What is immediately recognizable about this franchise is the fact that both Ed and Al have some of the most distinct character designs of all time. They are instantly memorable as it is hard to forget the striking colors that Ed has on his outfit and hair and the lumbering armor suit that Al wears.

The story of Fullmetal Alchemist follows these two brothers, who are boys with a natural knack for all things alchemy. When their mother dies and they are left all alone, they feel lost, and the only solution that they can come up with is to bring her back to life.

In the process of using forbidden alchemy to try and bring their mother back to life, they fail the process and sacrifice parts of themselves in the process. In the end, this means that the younger brother, Al, ends up with his soul attached to a suit of armor, while Ed, the older brother, loses an arm and leg.

With their failure now apparent in the physical state of their bodies, they set out on a journey to become State Alchemists, or essentially military alchemist soldiers, in their country and find the legendary philosopher’s stone to return their bodies to normal as they once were.

As you can likely already tell from that initial premise of the series, Fullmetal Alchemist is not an all-ages series. It is a fantasy setting with some steampunk elements to it that set the stage for a grand adventure that is dark, surprising, and legitimately depressing at times.

Though there is a good bit of comedy sprinkled throughout to make fans laugh as they enjoy the manga and anime, Fullmetal Alchemist is not for the faint-hearted or some younger audiences, for that matter. The tragic beginning to the story is, well, only the beginning, and it continues to get darker from there at times.

It does not hold back in the crazy twists and even deaths of some of the main characters in the series in some very disturbing ways at times. If you’ve seen the popular “Edward” meme for Fullmetal Alchemist, you likely already know how twisted this series can be.

That said, there is a level of quality to the series that is extremely high and unlike most other series out there. It stands out for how amazing the story and characters are, and there is a reason that it is still the gold standard for some for what a manga and anime series can be.

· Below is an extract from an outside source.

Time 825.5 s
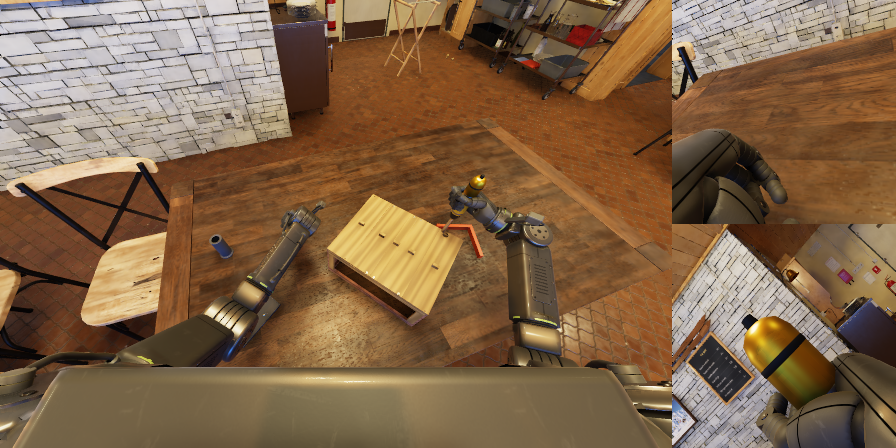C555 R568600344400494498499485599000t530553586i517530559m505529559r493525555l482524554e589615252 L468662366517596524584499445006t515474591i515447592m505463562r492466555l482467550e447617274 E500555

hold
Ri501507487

It is absolutely a must-try for manga and anime fans out there that have no problem with the depressing plot premise mentioned above.

Fullmetal Alchemist History: Manga

The manga for Fullmetal Alchemist launched the first chapter from Hiromu Arakawa on July 12, 2001. It would run for a total of 108 chapters, with the final one launching on June 11, 2010. Those chapters were subsequently released in physical volumes, with 27 in total across the series.

The series was published in the Monthly Shonen Gangan magazine that is geared towards teenagers and up; however, it is a series that is quite dark at times. The creation of the manga came from Arakawa’s study of the philosopher’s stone. After finding out about it, she was interested in alchemy more and decided to create a story on it.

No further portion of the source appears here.